As a group, we must be united in our steadfast commitment to address instability wherever it may occur. Over the two days [of meetings], we spent time discussing Myanmar and what we can and must do to address the humanitarian and security crisis in Rakhine state and Bangladesh. We must take action in a unified way, working with regional partners to deliver humanitarian aid for the monsoon season and crucially to seek accountability and justice for survivors, particularly the survivors of sexual violence.
Finding solutions to conflict
On Syria, we remain gravely concerned by chemical weapons attacks against civilians. Conversations will continue in Brussels … about carving a path towards genuine, durable and humane solutions to the tragic conflict, focusing on a political solution.
Building on conversations we had at the Summit of the Americas in Lima, and at the Commonwealth in London, we also addressed the crisis in Venezuela and the important role the G7 can play to address the deepening political humanitarian and economic crisis that President Maduro and those close to him have created. And as one of the two western hemisphere countries in the G7, I want to thank my colleagues in the G7 from the rest of the world for their solidarity with us and their focus on the Venezuela issue.
With respect to North Korea, we agreed that a peaceful diplomatic solution to the crisis is both essential and possible. The Canadian government will continue to follow developments closely … and support South Korea and Japan, our key partners in the region, and of course, the work of the United States. More broadly, the ministers gathered here in Toronto discussed what it means to defend the rules-based international order and democracy.
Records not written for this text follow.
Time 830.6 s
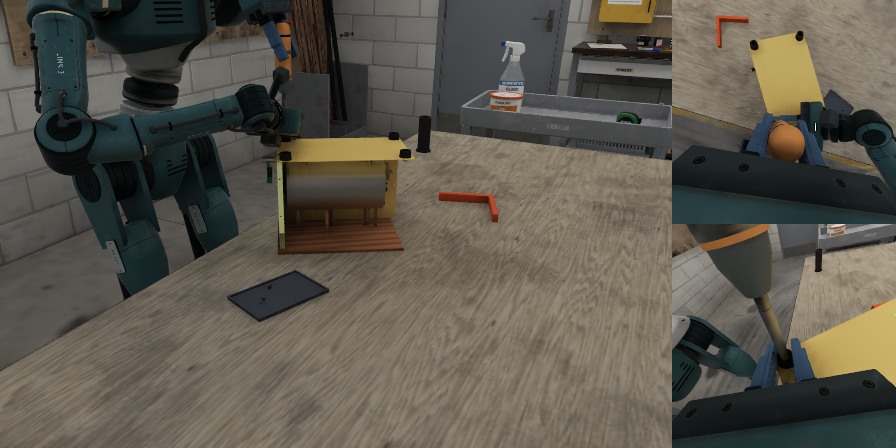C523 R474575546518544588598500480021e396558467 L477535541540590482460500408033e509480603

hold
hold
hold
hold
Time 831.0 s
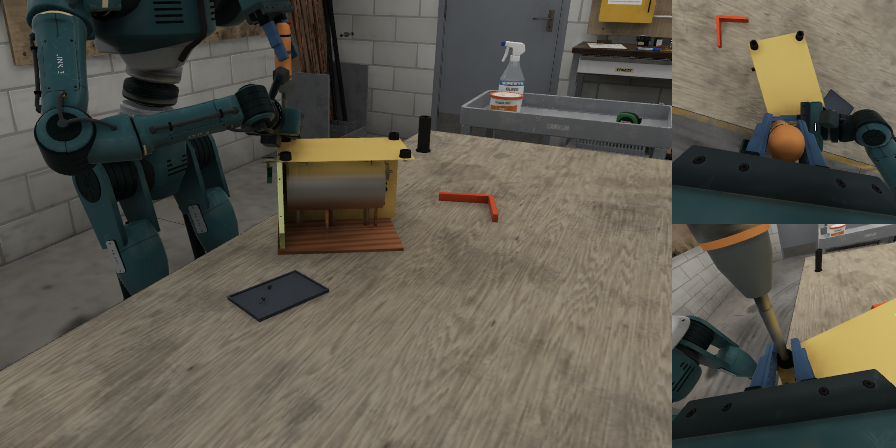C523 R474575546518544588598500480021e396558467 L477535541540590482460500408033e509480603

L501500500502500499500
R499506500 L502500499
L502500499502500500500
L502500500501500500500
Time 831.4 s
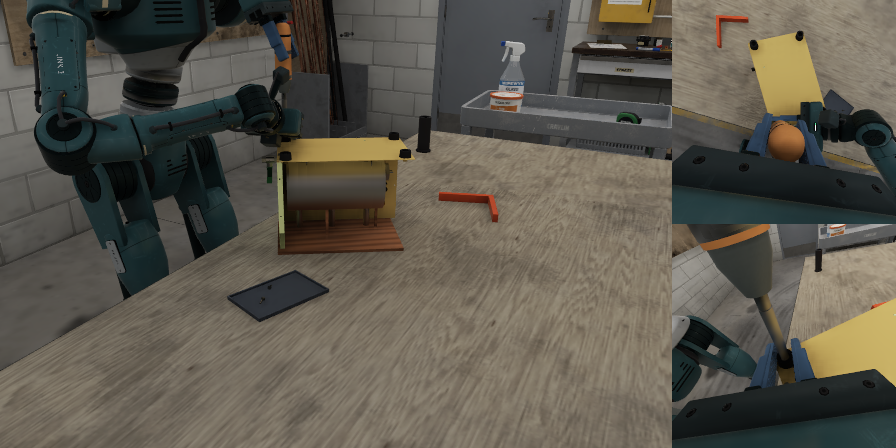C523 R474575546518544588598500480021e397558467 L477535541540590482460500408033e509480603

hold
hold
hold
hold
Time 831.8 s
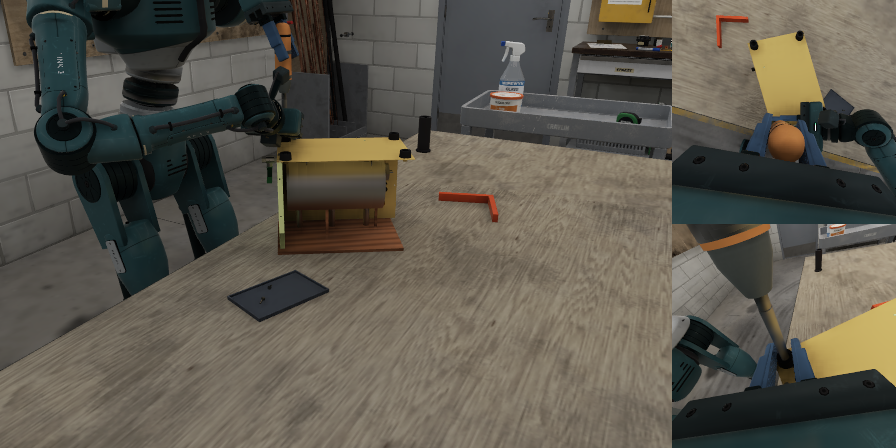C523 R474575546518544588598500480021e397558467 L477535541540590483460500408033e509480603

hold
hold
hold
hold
As G7 foreign ministers, we pledge to do everything in our power to protect human rights and to ensure that those responsible for crimes committed are held accountable. We also agree that it is particularly important that gender dimensions are fully integrated in our thinking on the entire spectrum of foreign policy, including conflict resolution and prevention.
[On 22 April], I was delighted to welcome women foreign ministers from outside the G7 from Croatia, Jamaica, Ghana, Panama, Colombia, Guatemala and Ecuador for an outreach session. And Federica [Mogherini, the European Union’s high representative on foreign affairs] and I announced that we will co-host a meeting of all the women foreign ministers in the world in Canada in September. I think that will be a great event and a great moment in Canada’s G7 presidency.
It is our duty to combat gender-based discrimination that slows down women’s leadership, to break down the barriers that women face. The preservation of this multilateral global order and the resolution of international conflicts pass, among other things, feminism.
This is not an exhaustive list of the topics covered. We have been very hard at work over the past couple of days, but I wanted to give you a sense of how much ground we’ve covered.
Closing remarks by the Honourable Chrystia Freeland, minister of foreign affairs, after the G7 foreign ministers’ meeting in Toronto, 23 April 2018.